For 2008, California’s state government needs something like $14 billion more than they think they’re going to collect. It is absurd to cut services. It is absurd to lay off workers. And it is especially absurd to raise taxes. All we have to do is end the injustice of “two Californias,” where public employees have retirement benefits far in excess of what private sector taxpayers – whose taxes fund those pensions – can ever hope to receive.
As we believe we demonstrate in the online interactive spreadsheet “Pension Calculations,” if all public employees were given social security and medicare in their 60s, instead of pension benefits far more generous that begin in their 50s, California would have NO budget deficit. This reform would also encourage more crossover between the public and private sector, since public sector employees would no longer be slaves to their pensions. And by putting all workers in the same boat, much needed reforms to social security and medicare would be more likely, since public sector employees would be far less likely to be indifferent to the challenges the rest of us face in our retirements.

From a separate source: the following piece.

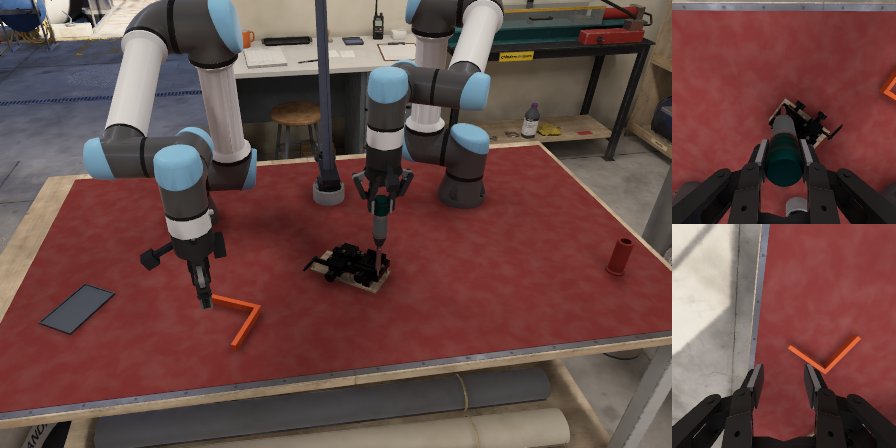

The analysis we’ve presented on the interactive spreadsheet will allow any viewer to input their own assumptions. We think the default input assumptions, which are highlighted in yellow, are extremely conservative. There are two columns, which presumably represent two organizations, one in the private sector (left), and one in the public sector (right). Here are the assumptions – and you can enter any you like:
Age entering workforce: 20 for both
Average salary per year: Private – $30K, Public – $35K
Age at retirement: Private – 65, Public – 60
Life expectancy: 80 for both
Retirement payment per month: Private – $1K, Public – $2K
Size of workforce (incl. city & county): 3.0 million for both
Using the calculator, staying in constant dollars throughout, the cost per year to fund retirement benefits for the public entity is $36 billion per year, compared to $12 billion per year for the private entity. We would submit that every assumption in this calculation, were it to be a more accurate reflection of reality, would inflate the differential referenced here. Moreover nothing in this model calculates the staggering differential between the public and private worker when considering the costs of the generous vacationm, personal, “9-80,” overtime, “comp.,” sick, and sabbatical time granted public employees, nor the cost of hiring and promoting according to quotas, regulations, incentives, and other criteria that has nothing to do with merit and competance. Bottom line: If public employees got the same deal that private employees get, on average, the state of California would save $24 billion per year – and we think that number is grossly understated.
The astute critic may counter that using constant dollars is a radically reductive assumption, rendering these calculations meaningless. We disagree. Of course the time value of money, inflation, and the earnings potential of funds is relevant, but it should normalize since both pools of workers exist in the same society, the same place and time. If they don’t normalize, they should. And if they are all applied, the result will probably not change much. Perhaps we’ll test our new online spreadsheet converter program, and post some of our more sophisticated models. And consider this – California’s state retirement systems are making assumptions regarding the real return on their funds that are based on an unprecedented boom in the value of global markets – and this may or may not be a sustained long boom. And if it is, all workers should all share in it.
This is the ideal that unions should hold most dear. All worker’s rights matter. Every Californian’s health and retirement security should matter – and the first step is to give every Californian the same set of challenges. California can solve their budget deficit overnight – even modest pension benefit reductions would free up $10+ billion per year in much needed funds. As Californians grapple with their huge 2008 budget deficit, why isn’t there even one word being spoken in the press about reforming the financially unsustainable public employee pensions? When will someone stand up for private workers? It might make us all more likely to trust our government, more likely to embrace new projects and programs. As long as taxpayers fund retirement benefits for public employees worth many times what private sector workers will receive, no agenda or cause that increases taxes or fees should have credibility.